花嫁と咎人

「会えて、よかった…、」


震える唇、震える手に…高鳴る心。


「…お馬鹿さんね、エルバート…。そんなの…我侭の内に入らないわ。」


死したはずの騎士、死ぬ運命であった私は…互いに生きたまま再会出来たことを、只無言で喜び合った。

沢山聞きたいことはある。
でも、そんな事は二の次で。


「…お帰りなさい、エルバート。」


「ご無事で何よりです…姫様。」


これは愛。
でも恋人のような愛ではない。
それよりもっと深く、シンプルなもの。

互いを想い、幸せを願う。
そう…それは家族。

全て失ったはずの…私の家族。


「…右目が…。」


でも、それなりに失った物も大きかった。
エルバートの右目は完全に潰れ、見えぬまま。

その紫の両目が同時に開く事は二度とない。

それに、負った傷は深く…まだ完治していない上に、服から垣間見える体の至る所には痛々しい傷跡が残っていた。
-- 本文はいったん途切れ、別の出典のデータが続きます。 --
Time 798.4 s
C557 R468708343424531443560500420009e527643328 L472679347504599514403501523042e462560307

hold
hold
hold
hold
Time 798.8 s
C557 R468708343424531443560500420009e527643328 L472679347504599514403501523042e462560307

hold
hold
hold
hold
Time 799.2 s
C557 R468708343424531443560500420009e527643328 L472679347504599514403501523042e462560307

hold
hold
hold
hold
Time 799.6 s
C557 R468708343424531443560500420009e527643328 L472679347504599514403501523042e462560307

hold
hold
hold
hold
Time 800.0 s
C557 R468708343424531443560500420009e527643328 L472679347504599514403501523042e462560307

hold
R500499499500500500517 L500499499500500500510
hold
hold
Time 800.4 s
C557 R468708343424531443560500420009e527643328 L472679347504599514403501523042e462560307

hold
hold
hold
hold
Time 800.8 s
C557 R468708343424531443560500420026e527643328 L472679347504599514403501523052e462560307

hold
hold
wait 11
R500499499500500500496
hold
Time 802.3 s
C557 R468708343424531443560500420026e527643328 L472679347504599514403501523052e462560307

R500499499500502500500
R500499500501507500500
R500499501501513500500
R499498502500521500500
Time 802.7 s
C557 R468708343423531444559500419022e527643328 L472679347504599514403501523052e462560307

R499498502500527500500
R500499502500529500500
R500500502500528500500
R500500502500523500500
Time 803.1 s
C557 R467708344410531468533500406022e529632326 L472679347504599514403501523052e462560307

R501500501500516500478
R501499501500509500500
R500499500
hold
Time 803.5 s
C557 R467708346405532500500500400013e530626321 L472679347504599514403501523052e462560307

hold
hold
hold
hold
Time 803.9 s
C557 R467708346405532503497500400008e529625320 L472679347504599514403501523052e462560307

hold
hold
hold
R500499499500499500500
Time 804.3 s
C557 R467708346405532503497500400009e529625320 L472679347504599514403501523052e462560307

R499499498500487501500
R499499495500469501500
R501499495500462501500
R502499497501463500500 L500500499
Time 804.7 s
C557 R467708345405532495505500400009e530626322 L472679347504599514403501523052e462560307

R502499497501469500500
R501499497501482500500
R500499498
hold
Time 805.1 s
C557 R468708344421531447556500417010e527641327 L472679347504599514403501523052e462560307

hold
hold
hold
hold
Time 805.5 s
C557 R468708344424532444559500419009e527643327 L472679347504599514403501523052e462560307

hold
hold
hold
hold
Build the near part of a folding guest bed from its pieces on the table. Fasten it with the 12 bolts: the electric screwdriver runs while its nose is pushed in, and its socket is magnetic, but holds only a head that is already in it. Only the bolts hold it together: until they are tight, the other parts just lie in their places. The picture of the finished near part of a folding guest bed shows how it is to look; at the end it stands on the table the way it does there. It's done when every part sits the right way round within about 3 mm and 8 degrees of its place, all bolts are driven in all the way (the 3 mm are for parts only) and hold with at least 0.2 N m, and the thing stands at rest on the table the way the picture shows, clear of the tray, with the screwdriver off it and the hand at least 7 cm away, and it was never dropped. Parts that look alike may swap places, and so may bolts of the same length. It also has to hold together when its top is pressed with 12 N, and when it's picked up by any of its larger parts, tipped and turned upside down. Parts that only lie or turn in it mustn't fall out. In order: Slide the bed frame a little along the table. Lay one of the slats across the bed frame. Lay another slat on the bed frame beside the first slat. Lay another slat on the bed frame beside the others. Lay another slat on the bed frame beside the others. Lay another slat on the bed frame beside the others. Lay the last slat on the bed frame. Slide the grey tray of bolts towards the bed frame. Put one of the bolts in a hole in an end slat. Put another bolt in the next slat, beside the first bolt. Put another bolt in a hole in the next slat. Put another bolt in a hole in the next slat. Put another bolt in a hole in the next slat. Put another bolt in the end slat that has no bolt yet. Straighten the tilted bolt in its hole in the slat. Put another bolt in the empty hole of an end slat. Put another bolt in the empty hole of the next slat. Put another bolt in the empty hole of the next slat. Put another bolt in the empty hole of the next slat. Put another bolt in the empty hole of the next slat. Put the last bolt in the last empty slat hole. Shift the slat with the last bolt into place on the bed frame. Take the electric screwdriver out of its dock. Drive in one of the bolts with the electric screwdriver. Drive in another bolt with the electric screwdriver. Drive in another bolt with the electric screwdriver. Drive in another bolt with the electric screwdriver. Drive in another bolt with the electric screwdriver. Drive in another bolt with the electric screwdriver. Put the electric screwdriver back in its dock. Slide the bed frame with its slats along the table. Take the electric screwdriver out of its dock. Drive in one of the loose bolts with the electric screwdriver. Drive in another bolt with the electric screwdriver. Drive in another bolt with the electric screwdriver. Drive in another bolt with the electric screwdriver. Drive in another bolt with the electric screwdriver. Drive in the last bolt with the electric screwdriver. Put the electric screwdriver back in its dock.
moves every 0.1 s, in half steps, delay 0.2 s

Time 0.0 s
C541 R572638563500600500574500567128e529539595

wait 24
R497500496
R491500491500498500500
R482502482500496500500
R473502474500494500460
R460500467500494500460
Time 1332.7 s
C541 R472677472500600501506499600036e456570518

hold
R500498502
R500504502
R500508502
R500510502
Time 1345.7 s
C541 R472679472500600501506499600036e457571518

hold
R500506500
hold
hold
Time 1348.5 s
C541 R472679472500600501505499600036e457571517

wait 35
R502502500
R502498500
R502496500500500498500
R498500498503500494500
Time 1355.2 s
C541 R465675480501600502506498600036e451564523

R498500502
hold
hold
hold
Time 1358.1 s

「私の事などどうでも良いのです、それより問題は姫様、貴女様の方です。」


しかし、エルバートは私を見据えて。


「死刑囚に誘拐されたとの紙を拝見致しました。一体、その輩は何処に……」


そう言った時、私達の背後でザッと地面が鳴った。


「へぇ…。アンタが、エルバートって奴か。」


見上げた先にはハイネの姿。
途端に焦る私。

いけない…!
エルバートはハイネの事をまだ知らないわ…!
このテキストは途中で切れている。